Perguntei pra terapeuta se teria como gravar as sessões e escrever um livro no final. Ela deixou, mas nunca consegui escrever nada. E qualquer psicólogo que você questione vai dizer que a terapia não tem final. Até ter, e você se pegar olhando pro teto nas terças-feiras depois do trabalho.
Dezenove dias antes do natal a gravidade passou a funcionar apenas 98,7% das vezes. Alguns animais e alguns pratos ou copos flutuavam sem razão nenhuma, para desespero da comunidade científica. “98,7% ainda é próximo de 100%, não devemos mudar drasticamente a sociedade” alguns pensadores diziam. Nenhum deles apresentava justificativa para aquilo.
Chego nos 30 com essa sensação de que não experienciei nem metade do que sei que experienciei porque meu grupo de amigos nunca foi muito de registrar esses momentos. E agora que tenho contato com um total de zero pessoas desse grupo uma parte de mim se sente dissociada dessas memórias. Não sei se é bom ou ruim. Ou ambos. Ou nenhum.
Depois do caos inicial, depois do octagésimo sexto ônibus decolando da estrada aparentemente sem motivo (aviões tiveram alguns problemas mas nem tantos quanto imaginavam) a vida continuou normalmente. Só com uma pitada de caos a mais. As contas das pessoas não sairiam flutuando rumo a não-existência. Talvez, fisicamente, o papel detalhando os gastos saísse, mas você entendeu.

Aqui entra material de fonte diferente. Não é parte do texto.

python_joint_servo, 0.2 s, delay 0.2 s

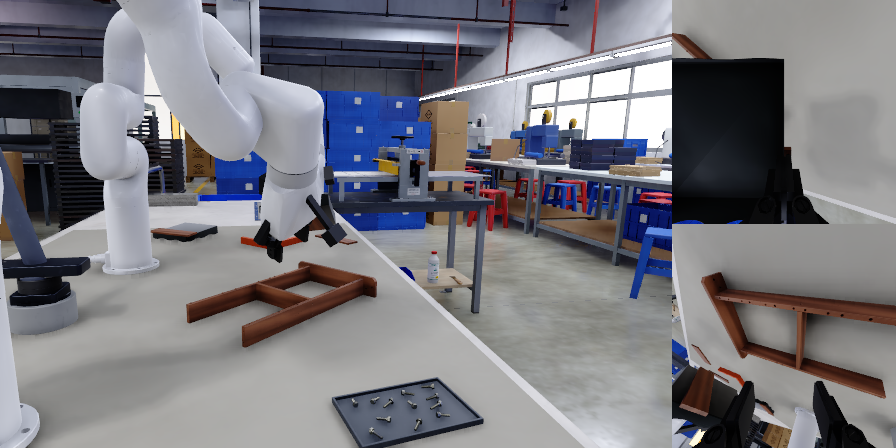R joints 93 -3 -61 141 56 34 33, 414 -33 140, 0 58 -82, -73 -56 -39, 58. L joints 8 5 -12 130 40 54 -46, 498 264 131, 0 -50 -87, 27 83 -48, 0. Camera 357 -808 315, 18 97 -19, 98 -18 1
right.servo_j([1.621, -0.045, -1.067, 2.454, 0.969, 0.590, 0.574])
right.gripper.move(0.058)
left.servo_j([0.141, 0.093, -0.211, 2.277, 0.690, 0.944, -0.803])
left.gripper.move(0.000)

Tenho esse sentimento interno de ‘a partir de hoje vou deixar meu legado’ com o intuito de criar algo que inspire alguém, de qualquer forma, ao mesmo tempo que se estivesse indo comprar pão e caísse uma mesa na minha frente, e 2,4 segundos depois (aqui a gravidade e resistência do ar ainda se aplicam) um aparato com um único botão vermelho no centro que apagaria todos os sinais da minha existência agora e retroativamente, eu não sei bem o que faria. Por isso acabo nem criando nada, até ter certeza. Pra evitar trabalho perdido, sabe.
O problema dessa situação toda da gravidade é que 1,3% é muito pouco para se que religiões surjam da situação então quase nenhum tipo de culto ganhou força. O impacto na civilização foi praticamente nulo. Teve alguns cientistas confusos, objetos voadores e acidentes a mais, claro. O mais curioso é que o número de atendimentos psiquiátricos subiu exponencialmente devido a isso, a falta de impacto. Sabe, as pessoas esperavam que acontecesse alguma coisa. O fim do mundo, invasão alienígena, uma descoberta científica que transformasse completamente nosso entendimento do universo. Mas a ideia de que uma lei fundamental da física poderia mudar, assim, do nada, seu filho ainda se atrasaria pra escola e ligariam pra você perguntando, era um pouco demais.